Anyone looking for an astringent corrective to the postmodern hypertrophies of the Tarantino style will find it in the beautiful and profoundly intelligent new film from Joanna Hogg, The Souvenir, executive produced by, among others, Martin Scorsese, and starring Tilda Swinton and her daughter, Honor Swinton Byrne, as a fictional mother and daughter in 80s London.
Like Once Upon A Time In Hollywood... The Souvenir is especially interested in framing a narrative around film, and directing film - in this instance, the hero is a young woman, from the English upper class, who has become a film student, and is seeking to make a film about working class life in a part of the country she barely knows. Hogg allows us to see how a film student (her in actuality looking back in memory) might film and tell the story of her own aesthetic awakening, through the medium she loves - through the story of her sentimental education, as it were, as a naïve lover, swept up by a Heathcliffian slightly older man (Tom Burke, both haunted and arrogant, and ultimately unforgettable) with enigmatic and potentially criminal tendencies.
Where Tarantino's violent movie is about style unbound, and narrative excess, Hogg's is about careful, controlled, and judicious revealing, and withholding, of what is ever to be seen or known, about any story. Intriguingly, she employs the opposite of dramatic irony, so that the characters always know more than we, the audience, ever will. Rather than ever shown the entirety of an act or its consequences, we see moments that appear random, until the final moment, when all adds up, cumulatively, to one of the most powerful few final images of any film I have seen.

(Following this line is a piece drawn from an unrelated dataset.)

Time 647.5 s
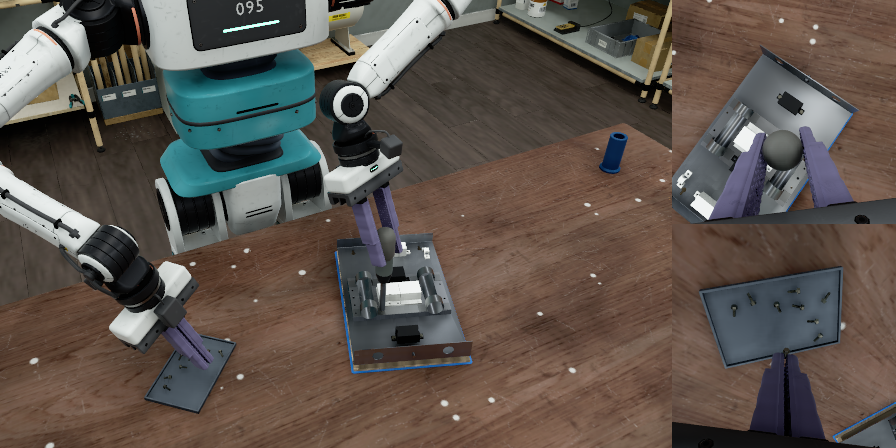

Tragic, romantic, poetic, impeccably acted, directed, written and shot, The Souvenir left me moved, and wounded, in the best of ways, by a vision so masterfully compassionate, it becomes an elegy for all youth, all love, and art, doomed or not. Already celebrated by The New York Times and the LA Times, this is sure to be on every list at year's end as one of, if not the, finest films to be released in 2019.